Acetonitrile will need to be mixed with an aqueous buffer of common buffering reagents to maintain the solubility of the buffering salt. Figure 2 features the HILIC-mode analysis of underivatized amino acids on a Biozen™ Glycan, for which a stock buffer of 100 mM ammonium formate buffer (pH 3.1) was spiked into either water or acetonitrile in a 9:1 ratio of solvent/buffer. The resulting mobile phases each featured overall buffer concentrations of 10 mM ammonium formate, allowing the gradient to maintain a consistent overall buffering strength.

Figure 2 - Underivatized Amino Acids on bioZen Glycan (Tech Note 1264)

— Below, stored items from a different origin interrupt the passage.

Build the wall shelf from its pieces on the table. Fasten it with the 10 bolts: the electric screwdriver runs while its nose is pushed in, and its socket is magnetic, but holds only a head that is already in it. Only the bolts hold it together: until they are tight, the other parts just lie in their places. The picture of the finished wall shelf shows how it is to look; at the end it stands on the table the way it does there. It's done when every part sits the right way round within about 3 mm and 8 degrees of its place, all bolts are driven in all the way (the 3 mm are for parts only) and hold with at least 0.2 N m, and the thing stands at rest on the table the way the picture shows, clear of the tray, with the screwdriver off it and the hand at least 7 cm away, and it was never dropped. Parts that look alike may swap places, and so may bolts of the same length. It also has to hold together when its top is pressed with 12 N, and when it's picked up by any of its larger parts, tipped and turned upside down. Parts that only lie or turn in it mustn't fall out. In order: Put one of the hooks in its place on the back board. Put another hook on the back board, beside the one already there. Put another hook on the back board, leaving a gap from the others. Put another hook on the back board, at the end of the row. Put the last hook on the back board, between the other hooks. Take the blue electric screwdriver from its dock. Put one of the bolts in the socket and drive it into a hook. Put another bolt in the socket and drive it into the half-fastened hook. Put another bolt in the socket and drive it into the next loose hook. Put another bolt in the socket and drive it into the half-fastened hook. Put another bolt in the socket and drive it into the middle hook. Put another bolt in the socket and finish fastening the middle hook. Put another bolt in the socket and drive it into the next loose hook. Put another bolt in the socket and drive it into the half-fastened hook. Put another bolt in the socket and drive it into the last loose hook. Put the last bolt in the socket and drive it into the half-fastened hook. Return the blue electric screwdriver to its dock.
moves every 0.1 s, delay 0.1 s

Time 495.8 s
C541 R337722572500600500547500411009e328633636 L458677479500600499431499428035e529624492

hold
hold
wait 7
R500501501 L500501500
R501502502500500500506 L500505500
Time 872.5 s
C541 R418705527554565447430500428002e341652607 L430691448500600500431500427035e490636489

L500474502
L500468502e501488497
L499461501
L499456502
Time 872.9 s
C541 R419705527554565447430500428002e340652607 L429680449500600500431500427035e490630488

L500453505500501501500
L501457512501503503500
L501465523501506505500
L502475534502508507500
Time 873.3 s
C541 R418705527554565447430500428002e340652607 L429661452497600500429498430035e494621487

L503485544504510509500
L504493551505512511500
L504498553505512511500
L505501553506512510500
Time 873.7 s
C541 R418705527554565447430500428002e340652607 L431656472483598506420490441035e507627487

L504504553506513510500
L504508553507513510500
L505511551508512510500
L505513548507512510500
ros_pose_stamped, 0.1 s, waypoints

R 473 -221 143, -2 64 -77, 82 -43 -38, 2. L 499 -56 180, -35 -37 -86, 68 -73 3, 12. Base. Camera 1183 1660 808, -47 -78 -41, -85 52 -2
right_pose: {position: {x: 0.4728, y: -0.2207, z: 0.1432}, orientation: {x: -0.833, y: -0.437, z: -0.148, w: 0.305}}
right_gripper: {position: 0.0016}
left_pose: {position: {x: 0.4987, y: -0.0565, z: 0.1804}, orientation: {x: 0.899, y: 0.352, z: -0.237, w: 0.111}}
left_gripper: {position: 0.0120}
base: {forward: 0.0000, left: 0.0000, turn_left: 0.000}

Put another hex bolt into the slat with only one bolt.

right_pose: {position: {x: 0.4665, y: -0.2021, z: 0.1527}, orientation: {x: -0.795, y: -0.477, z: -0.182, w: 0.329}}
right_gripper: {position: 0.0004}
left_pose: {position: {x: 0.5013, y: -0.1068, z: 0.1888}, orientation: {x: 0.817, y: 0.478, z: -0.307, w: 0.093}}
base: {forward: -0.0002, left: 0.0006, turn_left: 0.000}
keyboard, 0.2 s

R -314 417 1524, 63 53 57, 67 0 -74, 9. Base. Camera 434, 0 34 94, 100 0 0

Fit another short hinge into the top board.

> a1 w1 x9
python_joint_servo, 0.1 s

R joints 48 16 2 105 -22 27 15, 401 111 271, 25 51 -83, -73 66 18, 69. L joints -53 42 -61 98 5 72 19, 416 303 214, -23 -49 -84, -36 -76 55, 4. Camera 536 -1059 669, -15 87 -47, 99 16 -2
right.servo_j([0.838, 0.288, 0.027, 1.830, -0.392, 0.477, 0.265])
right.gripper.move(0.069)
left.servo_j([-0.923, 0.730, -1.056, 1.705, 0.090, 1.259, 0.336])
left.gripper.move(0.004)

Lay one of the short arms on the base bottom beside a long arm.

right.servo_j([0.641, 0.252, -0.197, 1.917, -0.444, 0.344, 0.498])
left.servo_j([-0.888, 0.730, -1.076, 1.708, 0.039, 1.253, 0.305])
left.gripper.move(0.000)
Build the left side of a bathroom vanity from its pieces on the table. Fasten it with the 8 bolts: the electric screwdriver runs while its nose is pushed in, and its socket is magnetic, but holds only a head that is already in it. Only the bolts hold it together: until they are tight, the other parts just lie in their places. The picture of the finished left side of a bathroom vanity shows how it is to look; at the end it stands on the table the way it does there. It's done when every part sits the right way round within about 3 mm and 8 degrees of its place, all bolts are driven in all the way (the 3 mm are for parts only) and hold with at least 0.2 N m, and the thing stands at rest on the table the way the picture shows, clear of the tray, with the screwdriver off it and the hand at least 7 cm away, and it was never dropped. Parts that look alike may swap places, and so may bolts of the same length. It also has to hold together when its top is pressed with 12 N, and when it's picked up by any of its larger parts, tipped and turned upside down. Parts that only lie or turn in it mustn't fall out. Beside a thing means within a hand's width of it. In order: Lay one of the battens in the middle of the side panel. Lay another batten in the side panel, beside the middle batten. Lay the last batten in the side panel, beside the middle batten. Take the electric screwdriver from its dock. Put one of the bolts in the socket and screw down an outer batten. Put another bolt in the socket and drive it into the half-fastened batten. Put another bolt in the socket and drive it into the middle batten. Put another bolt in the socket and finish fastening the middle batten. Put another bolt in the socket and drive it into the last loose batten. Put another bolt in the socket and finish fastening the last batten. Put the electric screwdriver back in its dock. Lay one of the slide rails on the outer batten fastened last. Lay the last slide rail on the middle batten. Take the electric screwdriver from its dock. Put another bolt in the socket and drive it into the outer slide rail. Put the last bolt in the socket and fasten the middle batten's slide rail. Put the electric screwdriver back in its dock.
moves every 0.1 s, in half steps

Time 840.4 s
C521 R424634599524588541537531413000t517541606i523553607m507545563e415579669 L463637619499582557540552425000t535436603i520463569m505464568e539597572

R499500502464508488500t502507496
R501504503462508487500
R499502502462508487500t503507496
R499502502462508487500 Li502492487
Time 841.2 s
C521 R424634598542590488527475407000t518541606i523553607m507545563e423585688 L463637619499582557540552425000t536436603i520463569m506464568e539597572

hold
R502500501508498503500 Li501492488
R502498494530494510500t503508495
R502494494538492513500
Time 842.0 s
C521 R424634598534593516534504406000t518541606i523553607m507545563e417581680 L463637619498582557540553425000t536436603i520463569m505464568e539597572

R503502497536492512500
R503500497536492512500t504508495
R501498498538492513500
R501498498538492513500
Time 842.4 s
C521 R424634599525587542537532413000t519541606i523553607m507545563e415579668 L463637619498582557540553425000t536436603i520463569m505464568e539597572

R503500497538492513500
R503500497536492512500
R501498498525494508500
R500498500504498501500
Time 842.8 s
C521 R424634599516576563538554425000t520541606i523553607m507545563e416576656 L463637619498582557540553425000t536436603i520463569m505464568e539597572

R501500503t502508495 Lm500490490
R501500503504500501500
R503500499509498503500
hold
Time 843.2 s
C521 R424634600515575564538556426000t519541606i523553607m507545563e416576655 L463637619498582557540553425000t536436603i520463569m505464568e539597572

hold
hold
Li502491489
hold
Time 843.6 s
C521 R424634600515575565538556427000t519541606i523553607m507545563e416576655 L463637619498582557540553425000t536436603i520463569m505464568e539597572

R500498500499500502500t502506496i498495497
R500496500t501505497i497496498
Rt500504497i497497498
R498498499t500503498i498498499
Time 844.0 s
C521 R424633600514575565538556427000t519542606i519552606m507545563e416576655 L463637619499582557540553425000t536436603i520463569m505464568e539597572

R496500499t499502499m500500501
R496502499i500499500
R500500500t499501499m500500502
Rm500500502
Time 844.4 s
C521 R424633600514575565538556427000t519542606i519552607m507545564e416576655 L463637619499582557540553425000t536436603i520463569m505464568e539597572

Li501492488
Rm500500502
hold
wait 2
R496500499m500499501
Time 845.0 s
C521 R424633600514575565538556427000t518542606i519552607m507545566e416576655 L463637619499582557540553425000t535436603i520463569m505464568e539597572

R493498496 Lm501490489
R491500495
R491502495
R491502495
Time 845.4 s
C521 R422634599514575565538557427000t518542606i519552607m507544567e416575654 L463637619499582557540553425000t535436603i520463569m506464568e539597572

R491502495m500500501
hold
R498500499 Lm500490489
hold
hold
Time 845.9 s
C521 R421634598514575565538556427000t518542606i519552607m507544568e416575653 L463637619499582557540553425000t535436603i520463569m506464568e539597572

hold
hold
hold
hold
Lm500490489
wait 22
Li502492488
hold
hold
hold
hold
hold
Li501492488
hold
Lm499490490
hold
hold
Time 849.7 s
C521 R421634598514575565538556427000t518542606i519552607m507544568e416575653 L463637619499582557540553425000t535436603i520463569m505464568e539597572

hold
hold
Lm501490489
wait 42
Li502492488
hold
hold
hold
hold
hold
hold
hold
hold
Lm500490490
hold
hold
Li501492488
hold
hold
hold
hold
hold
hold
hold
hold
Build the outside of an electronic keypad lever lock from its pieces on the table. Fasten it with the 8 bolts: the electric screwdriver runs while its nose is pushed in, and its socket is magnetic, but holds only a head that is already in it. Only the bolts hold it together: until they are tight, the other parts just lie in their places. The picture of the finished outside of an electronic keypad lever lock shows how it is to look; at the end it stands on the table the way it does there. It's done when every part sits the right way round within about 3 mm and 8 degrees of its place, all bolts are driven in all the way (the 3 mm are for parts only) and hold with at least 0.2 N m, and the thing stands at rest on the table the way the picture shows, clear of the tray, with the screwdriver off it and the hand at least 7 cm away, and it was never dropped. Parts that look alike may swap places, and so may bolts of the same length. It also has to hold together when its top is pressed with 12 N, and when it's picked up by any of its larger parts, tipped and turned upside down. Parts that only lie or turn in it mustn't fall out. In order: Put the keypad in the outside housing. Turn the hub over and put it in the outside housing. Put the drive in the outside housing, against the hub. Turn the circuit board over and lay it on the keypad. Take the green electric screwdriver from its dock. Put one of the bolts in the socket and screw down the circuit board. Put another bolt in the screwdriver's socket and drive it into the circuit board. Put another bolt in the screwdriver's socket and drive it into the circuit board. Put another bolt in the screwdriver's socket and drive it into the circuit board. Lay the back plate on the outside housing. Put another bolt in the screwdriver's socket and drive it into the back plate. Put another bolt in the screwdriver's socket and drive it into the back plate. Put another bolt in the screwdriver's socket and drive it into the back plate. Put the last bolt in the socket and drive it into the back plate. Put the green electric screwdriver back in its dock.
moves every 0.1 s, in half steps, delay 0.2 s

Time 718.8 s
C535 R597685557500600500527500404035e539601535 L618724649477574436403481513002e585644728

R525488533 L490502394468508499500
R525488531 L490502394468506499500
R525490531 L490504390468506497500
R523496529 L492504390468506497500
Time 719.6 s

Ammonium fluoride (NH₄F) is often included in small amounts (0.1 – 0.2 mM) in the overall mobile-phase to generate highly sensitive fluoride adducts [M+F]- during ESI-negative mode LC/MS, or to encourage the generation of either [M+H]+ or [M+NH₄]+ ions in ESI-positive mode. Figure 3 demonstrates the use of a third solvent line by which a 1 mM NH₄F buffer is constantly delivered at a ratio of 10% of the overall mobile-phase, corresponding to 0.1 mM in the overall mobile-phase throughout the gradient. Ternary and quaternary pumps facilitate this method, but an initial isocratic hold is recommended at the beginning of the method to accommodate the transferability of the method among instruments. Ternary and quaternary gradients are subject to dwell volumes that are specific to each instrument, and can be a concern even when one of the solvent lines is maintained at a constant percentage of the overall gradient.

Figure 3 - Microcystins on Luna Omega Polar C18 (App ID 23568)

Be mindful of solubility considerations when attempting to incorporate either ammonium bicarbonate buffers or phosphate buffers into a gradient, particularly when working with phosphate buffers. These buffers run the risk of precipitation when blended with high percentages of organic solvents, and a solubility study is recommended. Lastly, be sure to include your intended mobile-phase buffer as a portion of your sample diluent to align the pH of your mobile phase, which will benefit the peak shape and reproducibility. Using a gradient where the mobile phase has a consistent buffering strength and pH value will ultimately improve the reproducibility of the LC method.